Hi Lee,
> Let's further assume that we want to use the beta-weights and
> the intercept estimate to give us percent change, as in
> 100*beta/intercept.
>
> Obviously, this will only work with 1 particular scaling of the regressor.
If you scale the original signal by its mean for each voxel before running individual subject regression analysis, you would get around this problem.

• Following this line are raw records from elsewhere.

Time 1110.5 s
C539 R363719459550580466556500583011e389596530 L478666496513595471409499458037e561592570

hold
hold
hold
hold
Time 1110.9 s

You can argue that such scaling is not accurate because mean is usually slightly bigger than intercept, but such inaccuracy is pretty negligible.

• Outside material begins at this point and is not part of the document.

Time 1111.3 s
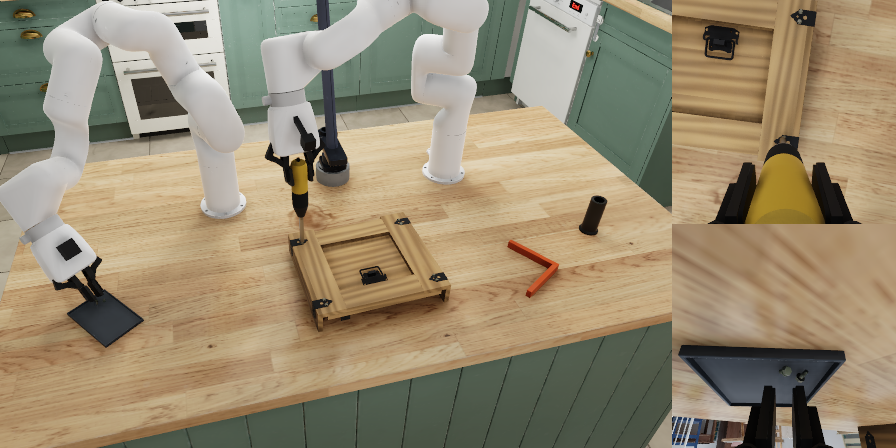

> But if I want to get percent change at the peak of the response,
> using 100*beta/intercept, don't I need to have the peak == 1 ?
This whole business of percent signal change is a little dicey to me: % signal change relative to the impulse response function or the whole HRF? This matters with block designs because you would scale the beta's differently.

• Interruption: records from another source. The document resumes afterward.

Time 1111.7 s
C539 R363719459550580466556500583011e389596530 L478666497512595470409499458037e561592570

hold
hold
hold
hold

> If I use waver with -peak 1 will that give me a peak of 1.0, an
> integral of 1.0 or what?
The default peak value (option -peak) for waver is 100. waver scales the impulse response function before the convolution is done. For example, with event-related design, the final peak of HRF is
(duration of the stimulus)/TR * peak
as seen in
waver -GAM -dt 2 -peak 1 -tstim 0:0.4 7.7:8.1 | 1dplot -stdin &
waver -GAM -dt 2 -tstim 0:0.4 7.7:8.1 | 1dplot -stdin &
Similar thing happens in block design:
waver -GAM -TR 1 -peak 1 -inline 16@1 40@0 16@1 40@0 | 1dplot -stdin &
waver -GAM -TR 2 peak 1 -inline 16@1 40@0 16@1 40@0 | 1dplot -stdin &
Well, I feel this probably doesn't matter much in the end. As long as you scale the original signal or beta's consistently across subjects, it should be fine at group level because it is the statistics that people pay more attention to. And the real percent signal change value is not really reliable considering various scaling approaches.